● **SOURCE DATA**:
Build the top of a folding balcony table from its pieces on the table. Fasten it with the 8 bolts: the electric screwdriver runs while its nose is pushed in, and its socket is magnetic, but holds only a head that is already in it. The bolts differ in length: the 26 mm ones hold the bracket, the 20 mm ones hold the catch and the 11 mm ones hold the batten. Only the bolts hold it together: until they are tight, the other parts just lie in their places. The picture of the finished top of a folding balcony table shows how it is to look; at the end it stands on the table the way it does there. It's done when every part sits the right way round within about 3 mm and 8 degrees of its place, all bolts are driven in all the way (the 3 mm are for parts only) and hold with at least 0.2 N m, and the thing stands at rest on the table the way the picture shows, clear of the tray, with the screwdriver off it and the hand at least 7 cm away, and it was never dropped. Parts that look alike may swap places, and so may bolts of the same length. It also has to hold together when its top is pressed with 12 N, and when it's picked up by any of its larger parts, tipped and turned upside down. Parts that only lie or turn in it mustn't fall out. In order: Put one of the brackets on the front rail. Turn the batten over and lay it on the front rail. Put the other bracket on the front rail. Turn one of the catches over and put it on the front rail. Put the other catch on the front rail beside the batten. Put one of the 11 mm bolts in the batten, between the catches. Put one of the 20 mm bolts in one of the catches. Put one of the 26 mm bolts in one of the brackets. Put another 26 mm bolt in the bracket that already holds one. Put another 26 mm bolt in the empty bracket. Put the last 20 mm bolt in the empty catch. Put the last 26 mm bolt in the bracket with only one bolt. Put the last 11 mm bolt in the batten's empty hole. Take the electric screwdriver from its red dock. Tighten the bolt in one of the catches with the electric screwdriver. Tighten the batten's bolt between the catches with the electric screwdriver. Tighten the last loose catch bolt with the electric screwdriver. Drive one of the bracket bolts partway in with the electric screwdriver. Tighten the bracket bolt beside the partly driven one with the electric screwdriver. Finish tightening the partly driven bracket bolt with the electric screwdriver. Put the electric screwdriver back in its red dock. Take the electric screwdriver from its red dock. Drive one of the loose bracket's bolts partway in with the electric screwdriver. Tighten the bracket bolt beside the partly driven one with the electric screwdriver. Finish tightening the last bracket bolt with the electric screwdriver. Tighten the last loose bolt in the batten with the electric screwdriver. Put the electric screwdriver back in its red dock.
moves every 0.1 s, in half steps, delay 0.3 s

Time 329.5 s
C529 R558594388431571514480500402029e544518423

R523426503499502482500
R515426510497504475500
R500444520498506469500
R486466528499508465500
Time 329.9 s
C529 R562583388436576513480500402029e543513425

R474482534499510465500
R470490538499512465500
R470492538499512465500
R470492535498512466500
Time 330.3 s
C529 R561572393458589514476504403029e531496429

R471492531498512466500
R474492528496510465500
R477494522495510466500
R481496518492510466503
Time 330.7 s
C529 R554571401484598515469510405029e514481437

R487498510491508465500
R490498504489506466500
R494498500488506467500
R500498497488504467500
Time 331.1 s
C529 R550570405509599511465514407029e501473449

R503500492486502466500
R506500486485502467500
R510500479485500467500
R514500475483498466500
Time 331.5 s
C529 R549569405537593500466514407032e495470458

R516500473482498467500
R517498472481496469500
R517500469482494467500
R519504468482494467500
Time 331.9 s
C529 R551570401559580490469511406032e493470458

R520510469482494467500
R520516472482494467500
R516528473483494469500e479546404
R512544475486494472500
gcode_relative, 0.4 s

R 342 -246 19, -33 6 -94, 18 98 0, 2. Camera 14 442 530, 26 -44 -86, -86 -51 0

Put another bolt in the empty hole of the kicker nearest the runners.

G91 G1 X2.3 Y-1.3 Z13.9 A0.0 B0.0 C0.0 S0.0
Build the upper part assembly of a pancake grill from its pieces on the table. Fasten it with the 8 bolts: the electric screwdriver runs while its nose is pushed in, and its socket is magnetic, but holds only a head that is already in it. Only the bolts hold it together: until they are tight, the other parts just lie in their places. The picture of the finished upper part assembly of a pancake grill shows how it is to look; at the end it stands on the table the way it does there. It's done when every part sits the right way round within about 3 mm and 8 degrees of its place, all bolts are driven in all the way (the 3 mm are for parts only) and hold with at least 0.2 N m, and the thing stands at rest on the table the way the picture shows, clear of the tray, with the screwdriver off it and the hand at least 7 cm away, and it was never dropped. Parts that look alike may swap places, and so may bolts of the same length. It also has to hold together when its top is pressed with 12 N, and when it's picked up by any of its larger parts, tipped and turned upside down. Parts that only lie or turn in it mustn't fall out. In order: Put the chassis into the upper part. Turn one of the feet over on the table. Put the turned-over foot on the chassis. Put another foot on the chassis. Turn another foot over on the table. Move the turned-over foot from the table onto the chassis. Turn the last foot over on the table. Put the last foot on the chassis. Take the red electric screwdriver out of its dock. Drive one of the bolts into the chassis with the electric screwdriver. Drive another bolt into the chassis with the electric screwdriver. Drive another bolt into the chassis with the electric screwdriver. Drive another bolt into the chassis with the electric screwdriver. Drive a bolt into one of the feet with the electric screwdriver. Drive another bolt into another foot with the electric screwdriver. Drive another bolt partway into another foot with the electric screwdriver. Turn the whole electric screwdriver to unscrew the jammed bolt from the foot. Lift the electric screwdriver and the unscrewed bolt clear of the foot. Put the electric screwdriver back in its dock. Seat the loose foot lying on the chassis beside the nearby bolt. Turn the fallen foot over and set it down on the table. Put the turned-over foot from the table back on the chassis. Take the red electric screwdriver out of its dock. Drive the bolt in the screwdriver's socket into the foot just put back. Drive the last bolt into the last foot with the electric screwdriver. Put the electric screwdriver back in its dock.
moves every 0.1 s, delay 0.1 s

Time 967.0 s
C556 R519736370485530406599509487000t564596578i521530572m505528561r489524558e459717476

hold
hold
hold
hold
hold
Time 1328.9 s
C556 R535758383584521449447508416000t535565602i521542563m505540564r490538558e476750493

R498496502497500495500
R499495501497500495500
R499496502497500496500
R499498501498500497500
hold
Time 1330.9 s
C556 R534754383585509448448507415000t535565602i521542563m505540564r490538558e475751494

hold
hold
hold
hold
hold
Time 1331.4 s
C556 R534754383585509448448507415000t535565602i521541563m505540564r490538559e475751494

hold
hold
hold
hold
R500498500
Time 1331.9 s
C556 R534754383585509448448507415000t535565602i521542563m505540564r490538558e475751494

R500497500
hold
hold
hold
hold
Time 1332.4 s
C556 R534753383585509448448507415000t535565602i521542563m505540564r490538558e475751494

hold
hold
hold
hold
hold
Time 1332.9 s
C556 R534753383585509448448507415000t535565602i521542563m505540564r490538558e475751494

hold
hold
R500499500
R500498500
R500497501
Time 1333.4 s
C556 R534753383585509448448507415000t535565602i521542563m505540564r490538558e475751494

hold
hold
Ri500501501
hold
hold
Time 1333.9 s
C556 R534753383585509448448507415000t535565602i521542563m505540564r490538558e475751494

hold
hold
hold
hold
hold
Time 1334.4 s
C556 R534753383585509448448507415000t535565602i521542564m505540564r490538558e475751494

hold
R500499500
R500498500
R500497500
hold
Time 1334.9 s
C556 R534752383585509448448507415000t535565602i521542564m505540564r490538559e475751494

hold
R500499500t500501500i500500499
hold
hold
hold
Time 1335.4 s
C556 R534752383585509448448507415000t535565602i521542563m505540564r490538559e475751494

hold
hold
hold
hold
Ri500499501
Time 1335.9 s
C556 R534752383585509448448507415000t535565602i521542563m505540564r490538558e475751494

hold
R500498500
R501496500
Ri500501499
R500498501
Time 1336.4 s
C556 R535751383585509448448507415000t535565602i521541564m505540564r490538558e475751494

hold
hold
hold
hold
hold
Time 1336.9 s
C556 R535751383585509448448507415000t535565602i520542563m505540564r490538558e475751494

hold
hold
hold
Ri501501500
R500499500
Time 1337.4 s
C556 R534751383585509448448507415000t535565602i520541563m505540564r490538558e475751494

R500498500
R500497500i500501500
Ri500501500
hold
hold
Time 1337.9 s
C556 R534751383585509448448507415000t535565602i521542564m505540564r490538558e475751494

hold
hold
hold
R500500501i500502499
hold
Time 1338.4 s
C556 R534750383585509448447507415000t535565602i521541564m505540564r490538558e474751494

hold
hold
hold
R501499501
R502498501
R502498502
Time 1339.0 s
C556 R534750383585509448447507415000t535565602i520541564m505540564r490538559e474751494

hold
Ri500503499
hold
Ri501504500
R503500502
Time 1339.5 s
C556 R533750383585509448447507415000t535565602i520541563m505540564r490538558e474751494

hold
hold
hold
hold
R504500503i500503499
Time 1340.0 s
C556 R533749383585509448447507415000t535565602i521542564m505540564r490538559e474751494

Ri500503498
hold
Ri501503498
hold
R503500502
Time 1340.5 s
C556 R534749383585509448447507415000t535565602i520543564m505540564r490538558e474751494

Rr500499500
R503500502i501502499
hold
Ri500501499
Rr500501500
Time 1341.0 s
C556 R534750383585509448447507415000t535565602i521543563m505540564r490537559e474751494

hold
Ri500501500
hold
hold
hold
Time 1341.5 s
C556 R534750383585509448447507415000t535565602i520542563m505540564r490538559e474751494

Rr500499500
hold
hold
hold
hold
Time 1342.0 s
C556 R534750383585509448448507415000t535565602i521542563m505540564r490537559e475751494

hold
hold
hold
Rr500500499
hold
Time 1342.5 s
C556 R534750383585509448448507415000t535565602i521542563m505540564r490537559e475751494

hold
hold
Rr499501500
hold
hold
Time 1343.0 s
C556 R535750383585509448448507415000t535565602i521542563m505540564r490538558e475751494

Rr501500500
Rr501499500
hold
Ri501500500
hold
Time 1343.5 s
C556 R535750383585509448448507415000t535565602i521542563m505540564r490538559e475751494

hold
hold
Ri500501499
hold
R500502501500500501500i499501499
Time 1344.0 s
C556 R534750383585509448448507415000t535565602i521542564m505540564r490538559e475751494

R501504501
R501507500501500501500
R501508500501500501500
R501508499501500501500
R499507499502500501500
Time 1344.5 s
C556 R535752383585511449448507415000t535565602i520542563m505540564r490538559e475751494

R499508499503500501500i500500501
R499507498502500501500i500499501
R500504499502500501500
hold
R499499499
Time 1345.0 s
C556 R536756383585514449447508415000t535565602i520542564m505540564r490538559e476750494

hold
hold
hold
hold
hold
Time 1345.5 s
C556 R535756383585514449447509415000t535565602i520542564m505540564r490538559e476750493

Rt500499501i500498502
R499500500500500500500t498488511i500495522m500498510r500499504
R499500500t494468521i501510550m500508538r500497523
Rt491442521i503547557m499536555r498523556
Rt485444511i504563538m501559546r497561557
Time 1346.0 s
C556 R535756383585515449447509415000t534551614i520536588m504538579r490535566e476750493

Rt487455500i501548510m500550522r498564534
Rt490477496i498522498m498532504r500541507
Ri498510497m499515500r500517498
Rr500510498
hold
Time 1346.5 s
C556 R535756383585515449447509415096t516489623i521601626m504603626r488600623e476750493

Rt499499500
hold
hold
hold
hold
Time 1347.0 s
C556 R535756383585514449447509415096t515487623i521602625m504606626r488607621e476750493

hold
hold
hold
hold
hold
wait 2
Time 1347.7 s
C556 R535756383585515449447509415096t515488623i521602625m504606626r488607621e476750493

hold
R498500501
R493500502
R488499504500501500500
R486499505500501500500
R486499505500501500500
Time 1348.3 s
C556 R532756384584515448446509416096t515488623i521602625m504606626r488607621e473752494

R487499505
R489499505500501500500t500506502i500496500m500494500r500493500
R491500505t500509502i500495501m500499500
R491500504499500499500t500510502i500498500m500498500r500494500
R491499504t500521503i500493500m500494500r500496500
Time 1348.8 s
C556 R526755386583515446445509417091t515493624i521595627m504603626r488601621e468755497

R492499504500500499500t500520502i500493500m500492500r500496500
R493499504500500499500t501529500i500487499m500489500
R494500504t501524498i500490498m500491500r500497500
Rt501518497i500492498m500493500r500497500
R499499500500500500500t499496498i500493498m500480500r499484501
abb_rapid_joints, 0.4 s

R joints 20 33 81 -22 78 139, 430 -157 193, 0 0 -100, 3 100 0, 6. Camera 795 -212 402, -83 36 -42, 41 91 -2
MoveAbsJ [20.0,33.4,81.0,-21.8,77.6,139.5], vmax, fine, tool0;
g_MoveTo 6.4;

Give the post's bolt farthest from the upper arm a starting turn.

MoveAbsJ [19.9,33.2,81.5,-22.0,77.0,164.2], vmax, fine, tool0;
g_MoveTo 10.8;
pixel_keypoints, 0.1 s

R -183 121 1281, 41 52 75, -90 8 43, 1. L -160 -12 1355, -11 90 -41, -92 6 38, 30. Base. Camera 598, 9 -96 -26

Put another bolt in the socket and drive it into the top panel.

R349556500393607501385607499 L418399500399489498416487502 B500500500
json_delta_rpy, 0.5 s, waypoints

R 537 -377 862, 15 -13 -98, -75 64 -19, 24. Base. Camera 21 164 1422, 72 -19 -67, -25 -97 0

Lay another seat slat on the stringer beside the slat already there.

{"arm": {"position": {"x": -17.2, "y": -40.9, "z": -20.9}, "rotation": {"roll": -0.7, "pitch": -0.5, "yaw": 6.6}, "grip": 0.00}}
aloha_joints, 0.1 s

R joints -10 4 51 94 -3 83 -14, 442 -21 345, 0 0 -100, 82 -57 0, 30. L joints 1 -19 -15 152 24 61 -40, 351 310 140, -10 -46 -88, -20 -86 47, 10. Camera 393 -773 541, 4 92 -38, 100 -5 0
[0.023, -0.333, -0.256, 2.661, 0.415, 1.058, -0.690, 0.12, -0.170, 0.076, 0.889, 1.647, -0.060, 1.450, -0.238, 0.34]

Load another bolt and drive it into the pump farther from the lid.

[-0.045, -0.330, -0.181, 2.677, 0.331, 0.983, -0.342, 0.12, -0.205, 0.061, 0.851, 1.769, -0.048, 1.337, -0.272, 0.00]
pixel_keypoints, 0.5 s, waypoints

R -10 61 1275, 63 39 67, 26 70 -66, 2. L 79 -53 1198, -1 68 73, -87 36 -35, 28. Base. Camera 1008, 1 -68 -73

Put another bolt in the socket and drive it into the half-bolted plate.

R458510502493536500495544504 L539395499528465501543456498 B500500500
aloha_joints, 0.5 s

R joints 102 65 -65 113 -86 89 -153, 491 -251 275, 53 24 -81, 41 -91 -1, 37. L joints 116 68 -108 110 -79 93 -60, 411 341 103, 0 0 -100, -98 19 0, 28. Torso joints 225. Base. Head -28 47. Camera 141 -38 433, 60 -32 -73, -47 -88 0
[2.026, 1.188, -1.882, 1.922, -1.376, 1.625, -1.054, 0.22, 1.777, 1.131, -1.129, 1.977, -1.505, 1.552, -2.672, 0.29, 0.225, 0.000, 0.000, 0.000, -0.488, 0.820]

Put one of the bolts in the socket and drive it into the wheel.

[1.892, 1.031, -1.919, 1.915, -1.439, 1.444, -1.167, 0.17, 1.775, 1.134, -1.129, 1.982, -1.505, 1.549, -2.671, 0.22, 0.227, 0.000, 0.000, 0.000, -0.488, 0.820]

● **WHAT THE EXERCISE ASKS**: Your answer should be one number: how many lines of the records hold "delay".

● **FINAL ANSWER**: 2